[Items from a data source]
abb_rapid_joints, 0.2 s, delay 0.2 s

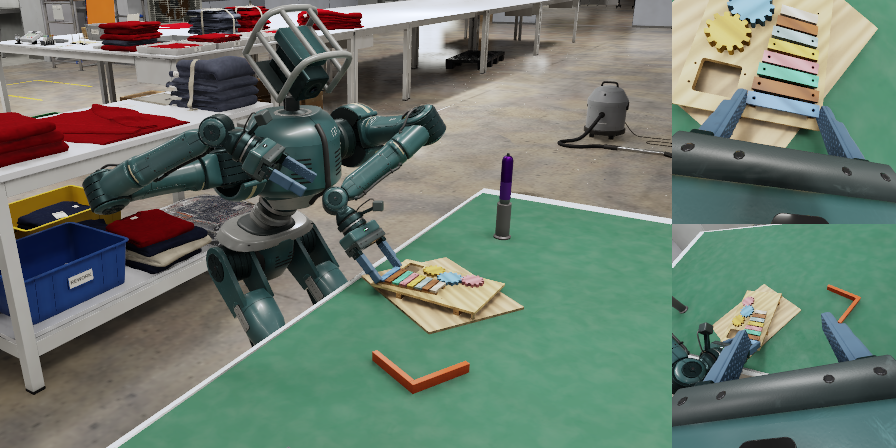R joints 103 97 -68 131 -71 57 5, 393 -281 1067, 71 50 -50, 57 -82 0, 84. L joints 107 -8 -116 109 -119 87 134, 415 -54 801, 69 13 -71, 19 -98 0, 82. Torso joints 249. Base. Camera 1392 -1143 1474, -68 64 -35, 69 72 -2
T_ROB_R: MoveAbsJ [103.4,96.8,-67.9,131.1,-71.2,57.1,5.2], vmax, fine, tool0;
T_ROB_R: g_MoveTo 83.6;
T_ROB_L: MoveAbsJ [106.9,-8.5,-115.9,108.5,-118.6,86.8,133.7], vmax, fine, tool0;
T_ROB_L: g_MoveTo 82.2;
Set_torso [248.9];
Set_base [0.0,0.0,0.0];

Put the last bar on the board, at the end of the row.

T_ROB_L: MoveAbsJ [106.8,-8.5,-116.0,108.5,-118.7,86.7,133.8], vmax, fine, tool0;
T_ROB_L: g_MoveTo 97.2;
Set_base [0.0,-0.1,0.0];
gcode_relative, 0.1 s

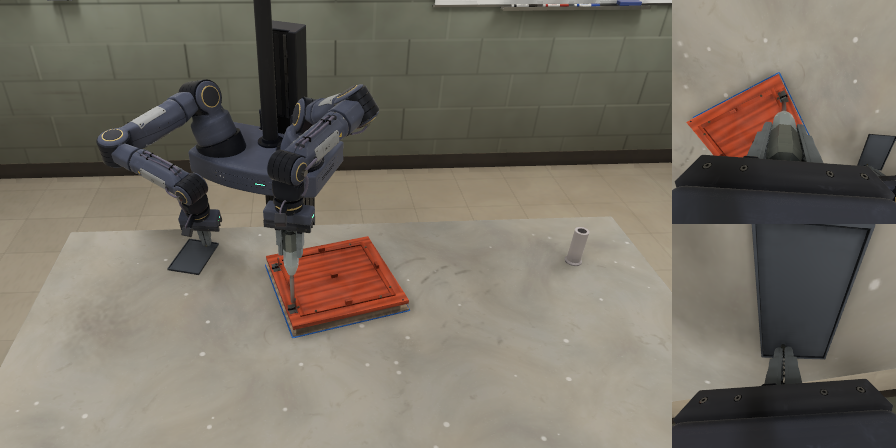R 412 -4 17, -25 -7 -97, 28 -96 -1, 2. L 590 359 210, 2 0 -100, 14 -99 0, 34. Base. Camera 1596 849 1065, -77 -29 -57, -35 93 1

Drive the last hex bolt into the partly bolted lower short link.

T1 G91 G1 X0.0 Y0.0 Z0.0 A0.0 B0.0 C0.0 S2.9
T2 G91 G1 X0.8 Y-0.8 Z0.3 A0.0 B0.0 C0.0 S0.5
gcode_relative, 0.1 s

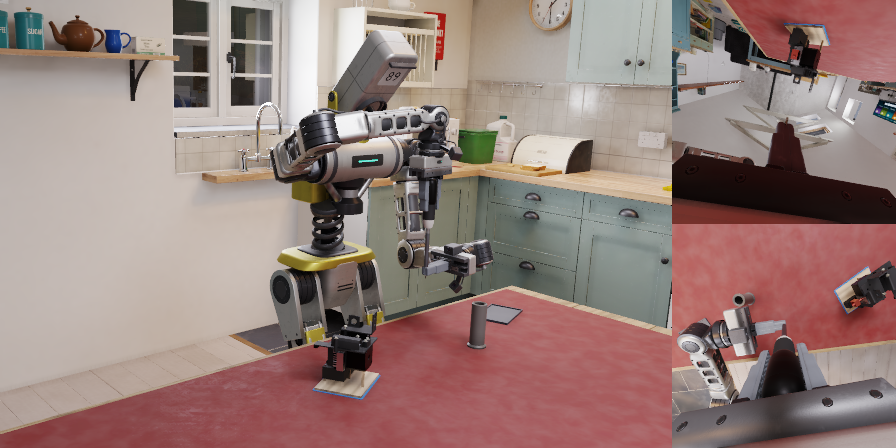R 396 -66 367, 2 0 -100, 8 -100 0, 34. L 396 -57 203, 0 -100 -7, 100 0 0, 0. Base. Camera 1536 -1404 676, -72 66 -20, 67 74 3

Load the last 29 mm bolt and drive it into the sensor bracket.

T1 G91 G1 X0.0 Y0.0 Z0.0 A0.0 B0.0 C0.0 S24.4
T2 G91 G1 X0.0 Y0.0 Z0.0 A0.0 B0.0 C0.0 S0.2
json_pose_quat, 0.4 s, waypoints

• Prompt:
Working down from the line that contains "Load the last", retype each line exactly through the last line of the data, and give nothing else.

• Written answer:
Load the last 29 mm bolt and drive it into the sensor bracket.

T1 G91 G1 X0.0 Y0.0 Z0.0 A0.0 B0.0 C0.0 S24.4
T2 G91 G1 X0.0 Y0.0 Z0.0 A0.0 B0.0 C0.0 S0.2
json_pose_quat, 0.4 s, waypoints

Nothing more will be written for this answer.